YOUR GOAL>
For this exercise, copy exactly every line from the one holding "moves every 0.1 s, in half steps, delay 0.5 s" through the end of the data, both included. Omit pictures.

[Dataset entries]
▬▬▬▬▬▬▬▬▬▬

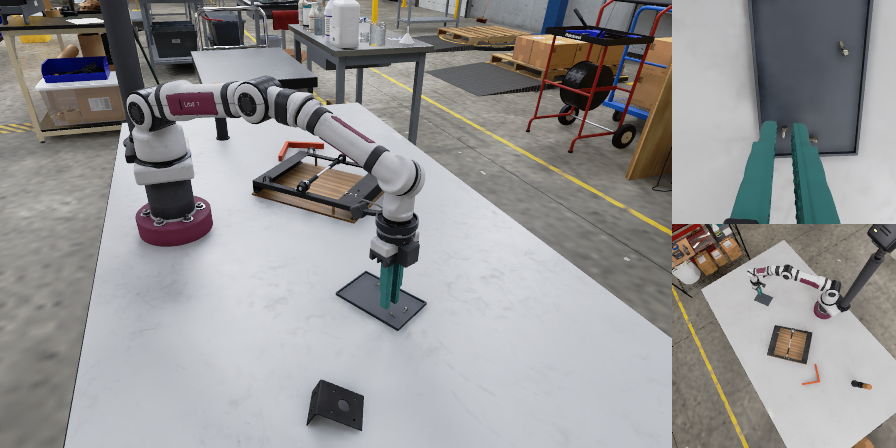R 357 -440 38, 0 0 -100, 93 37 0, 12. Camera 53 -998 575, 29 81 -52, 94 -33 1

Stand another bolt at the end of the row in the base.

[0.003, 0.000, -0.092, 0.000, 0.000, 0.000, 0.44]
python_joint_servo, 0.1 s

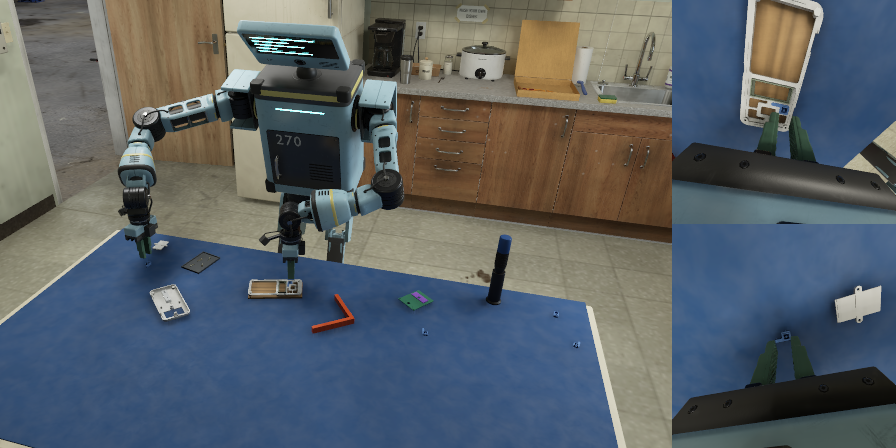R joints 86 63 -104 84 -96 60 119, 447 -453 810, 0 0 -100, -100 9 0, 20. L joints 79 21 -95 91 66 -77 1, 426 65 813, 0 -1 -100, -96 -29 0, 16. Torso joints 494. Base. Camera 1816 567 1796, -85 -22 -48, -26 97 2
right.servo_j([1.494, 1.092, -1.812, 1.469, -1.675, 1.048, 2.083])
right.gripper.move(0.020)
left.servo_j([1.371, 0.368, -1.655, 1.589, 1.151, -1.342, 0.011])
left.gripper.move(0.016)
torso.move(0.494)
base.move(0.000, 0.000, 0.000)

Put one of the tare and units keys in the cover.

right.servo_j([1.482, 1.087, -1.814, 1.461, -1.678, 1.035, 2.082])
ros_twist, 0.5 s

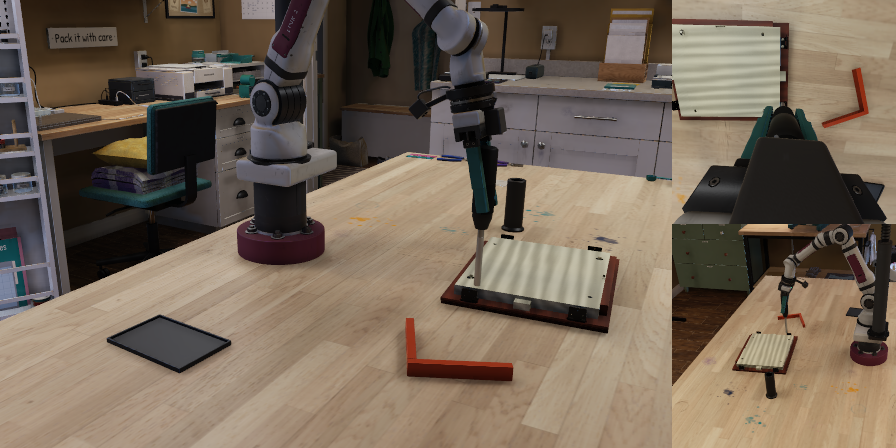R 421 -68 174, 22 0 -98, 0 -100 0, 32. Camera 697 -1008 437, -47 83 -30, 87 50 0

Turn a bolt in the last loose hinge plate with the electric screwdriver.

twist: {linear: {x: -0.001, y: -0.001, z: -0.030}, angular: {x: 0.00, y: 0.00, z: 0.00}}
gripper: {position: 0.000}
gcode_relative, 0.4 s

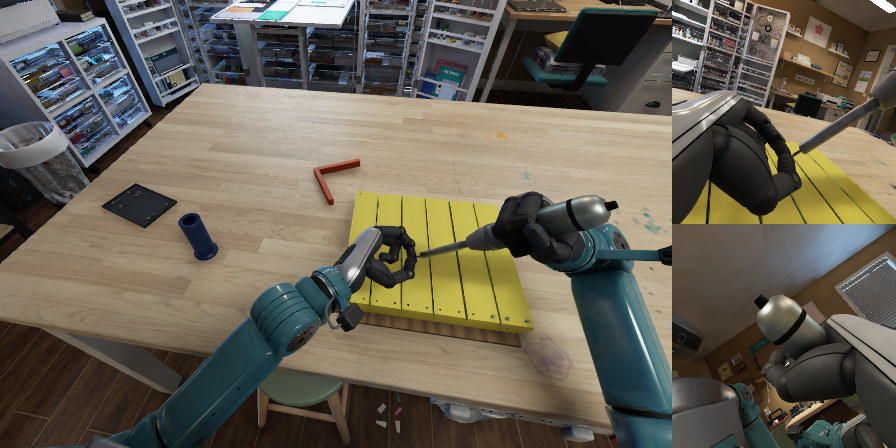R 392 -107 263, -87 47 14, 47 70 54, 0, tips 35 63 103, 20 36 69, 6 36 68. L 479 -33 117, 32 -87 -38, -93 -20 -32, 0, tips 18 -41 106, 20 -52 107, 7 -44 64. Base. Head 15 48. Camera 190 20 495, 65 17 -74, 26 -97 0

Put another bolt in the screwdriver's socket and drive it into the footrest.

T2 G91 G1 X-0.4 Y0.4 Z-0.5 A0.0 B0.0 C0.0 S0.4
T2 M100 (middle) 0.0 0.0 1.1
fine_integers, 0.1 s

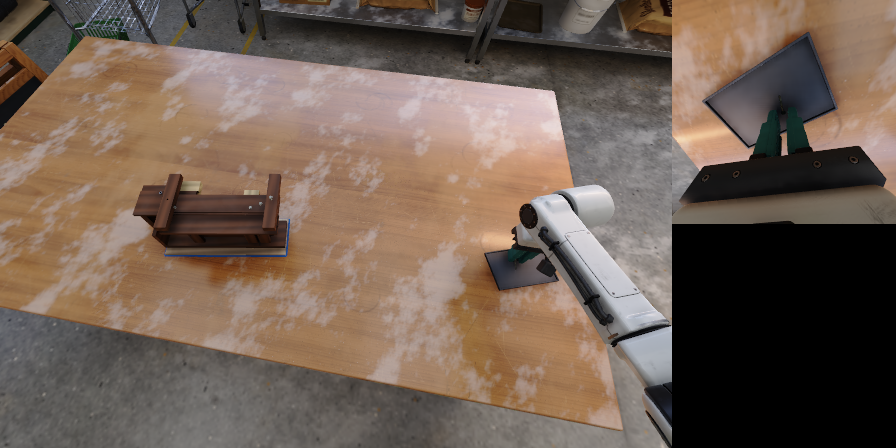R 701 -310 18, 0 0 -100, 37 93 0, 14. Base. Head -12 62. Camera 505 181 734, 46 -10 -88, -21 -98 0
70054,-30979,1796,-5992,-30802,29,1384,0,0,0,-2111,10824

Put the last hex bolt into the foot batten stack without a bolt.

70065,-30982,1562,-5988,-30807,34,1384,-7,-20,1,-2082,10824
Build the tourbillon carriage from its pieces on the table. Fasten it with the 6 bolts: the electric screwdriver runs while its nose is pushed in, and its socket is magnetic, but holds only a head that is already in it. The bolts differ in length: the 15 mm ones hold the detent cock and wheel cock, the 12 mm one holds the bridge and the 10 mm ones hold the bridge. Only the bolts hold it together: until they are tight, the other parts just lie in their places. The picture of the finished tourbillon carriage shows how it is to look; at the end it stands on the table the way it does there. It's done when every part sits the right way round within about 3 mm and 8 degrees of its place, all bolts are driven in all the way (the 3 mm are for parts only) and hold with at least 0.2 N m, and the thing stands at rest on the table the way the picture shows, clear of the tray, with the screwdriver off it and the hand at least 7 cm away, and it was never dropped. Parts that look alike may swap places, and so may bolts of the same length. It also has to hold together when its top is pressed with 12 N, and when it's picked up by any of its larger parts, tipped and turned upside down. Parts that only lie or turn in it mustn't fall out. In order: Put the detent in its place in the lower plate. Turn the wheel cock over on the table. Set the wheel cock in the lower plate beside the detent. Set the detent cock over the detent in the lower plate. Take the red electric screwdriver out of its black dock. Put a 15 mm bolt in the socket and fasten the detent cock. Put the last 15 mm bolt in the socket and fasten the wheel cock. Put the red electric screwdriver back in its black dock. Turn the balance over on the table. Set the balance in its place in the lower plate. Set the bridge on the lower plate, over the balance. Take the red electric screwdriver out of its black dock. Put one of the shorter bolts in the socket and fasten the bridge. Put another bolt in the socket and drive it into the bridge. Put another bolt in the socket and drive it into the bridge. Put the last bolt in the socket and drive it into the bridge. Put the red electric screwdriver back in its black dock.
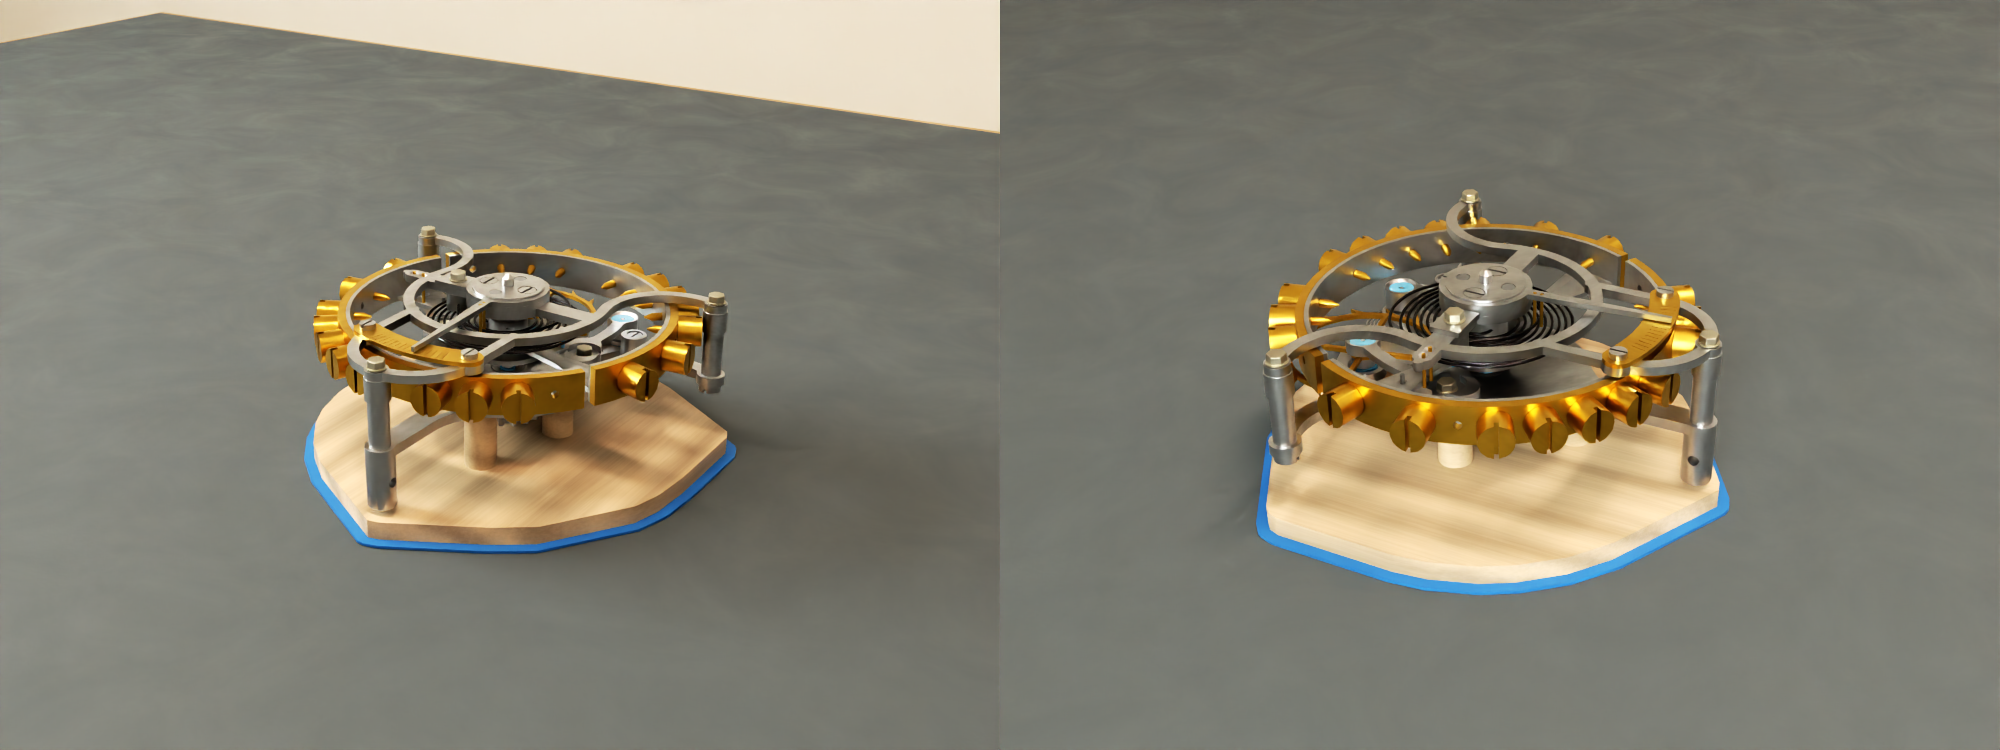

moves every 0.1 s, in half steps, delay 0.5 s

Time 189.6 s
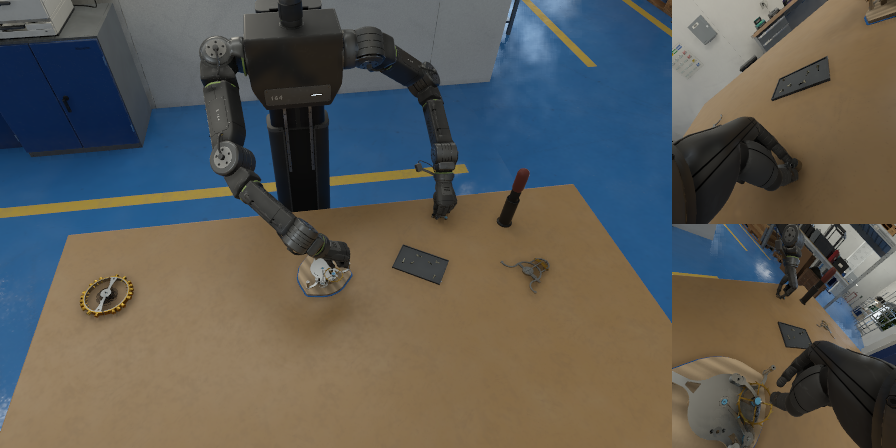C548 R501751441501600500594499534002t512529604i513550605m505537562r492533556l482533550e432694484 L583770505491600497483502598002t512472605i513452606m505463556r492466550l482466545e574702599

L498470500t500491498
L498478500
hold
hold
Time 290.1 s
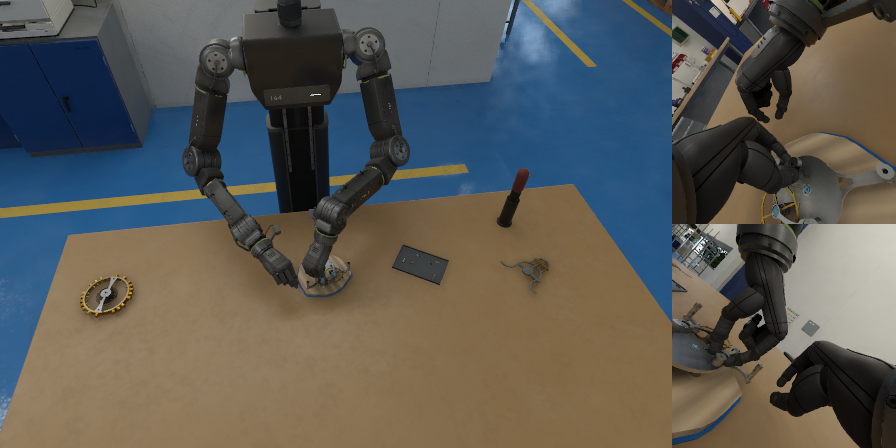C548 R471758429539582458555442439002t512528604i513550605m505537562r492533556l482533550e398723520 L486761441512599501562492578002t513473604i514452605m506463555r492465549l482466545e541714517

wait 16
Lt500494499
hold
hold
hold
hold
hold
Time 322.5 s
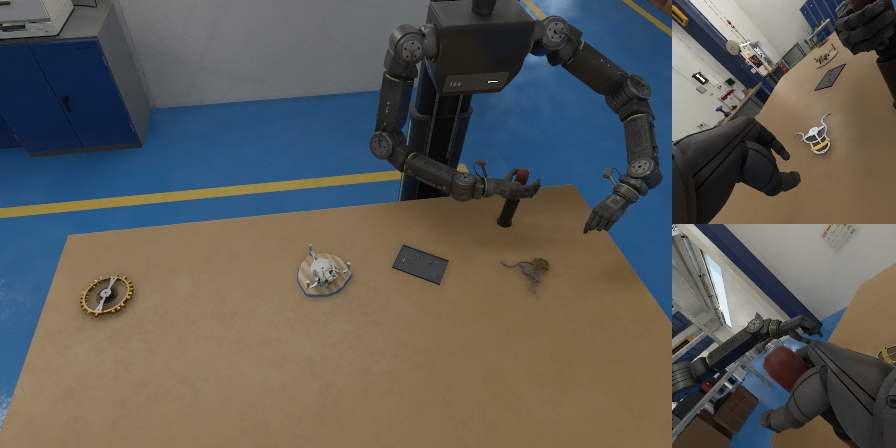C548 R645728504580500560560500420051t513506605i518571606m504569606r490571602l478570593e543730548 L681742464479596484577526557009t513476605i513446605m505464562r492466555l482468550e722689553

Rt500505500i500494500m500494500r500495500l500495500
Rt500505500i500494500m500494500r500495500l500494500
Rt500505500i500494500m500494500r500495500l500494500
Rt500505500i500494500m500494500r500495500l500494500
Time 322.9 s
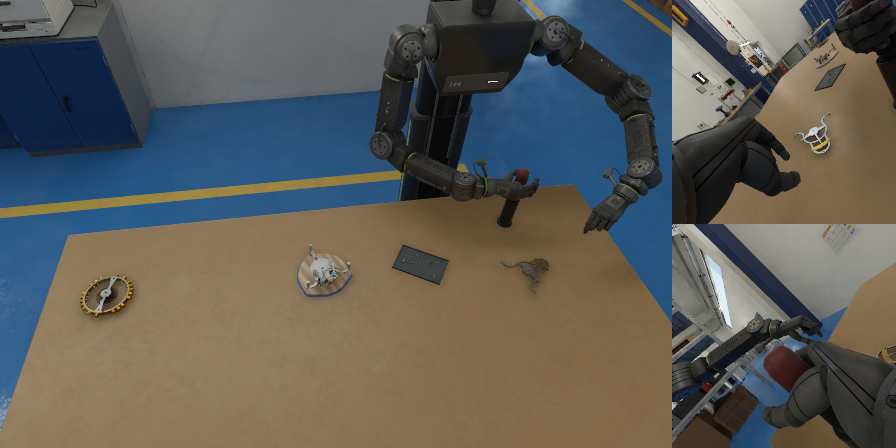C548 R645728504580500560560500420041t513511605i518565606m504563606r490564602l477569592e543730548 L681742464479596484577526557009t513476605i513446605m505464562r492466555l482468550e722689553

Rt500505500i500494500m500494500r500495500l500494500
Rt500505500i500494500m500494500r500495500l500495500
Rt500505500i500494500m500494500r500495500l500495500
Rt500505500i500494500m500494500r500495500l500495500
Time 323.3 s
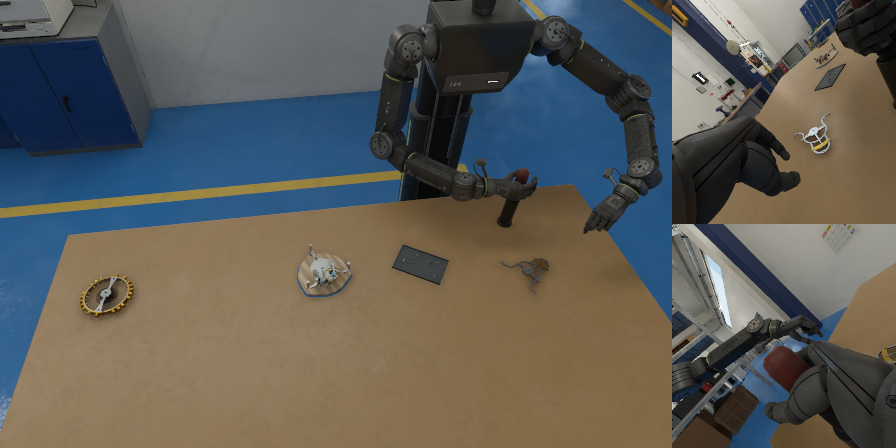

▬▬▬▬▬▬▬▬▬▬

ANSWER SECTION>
moves every 0.1 s, in half steps, delay 0.5 s

Time 189.6 s
C548 R501751441501600500594499534002t512529604i513550605m505537562r492533556l482533550e432694484 L583770505491600497483502598002t512472605i513452606m505463556r492466550l482466545e574702599

L498470500t500491498
L498478500
hold
hold
Time 290.1 s
C548 R471758429539582458555442439002t512528604i513550605m505537562r492533556l482533550e398723520 L486761441512599501562492578002t513473604i514452605m506463555r492465549l482466545e541714517

wait 16
Lt500494499
hold
hold
hold
hold
hold
Time 322.5 s
C548 R645728504580500560560500420051t513506605i518571606m504569606r490571602l478570593e543730548 L681742464479596484577526557009t513476605i513446605m505464562r492466555l482468550e722689553

Rt500505500i500494500m500494500r500495500l500495500
Rt500505500i500494500m500494500r500495500l500494500
Rt500505500i500494500m500494500r500495500l500494500
Rt500505500i500494500m500494500r500495500l500494500
Time 322.9 s
C548 R645728504580500560560500420041t513511605i518565606m504563606r490564602l477569592e543730548 L681742464479596484577526557009t513476605i513446605m505464562r492466555l482468550e722689553

Rt500505500i500494500m500494500r500495500l500494500
Rt500505500i500494500m500494500r500495500l500495500
Rt500505500i500494500m500494500r500495500l500495500
Rt500505500i500494500m500494500r500495500l500495500
Time 323.3 s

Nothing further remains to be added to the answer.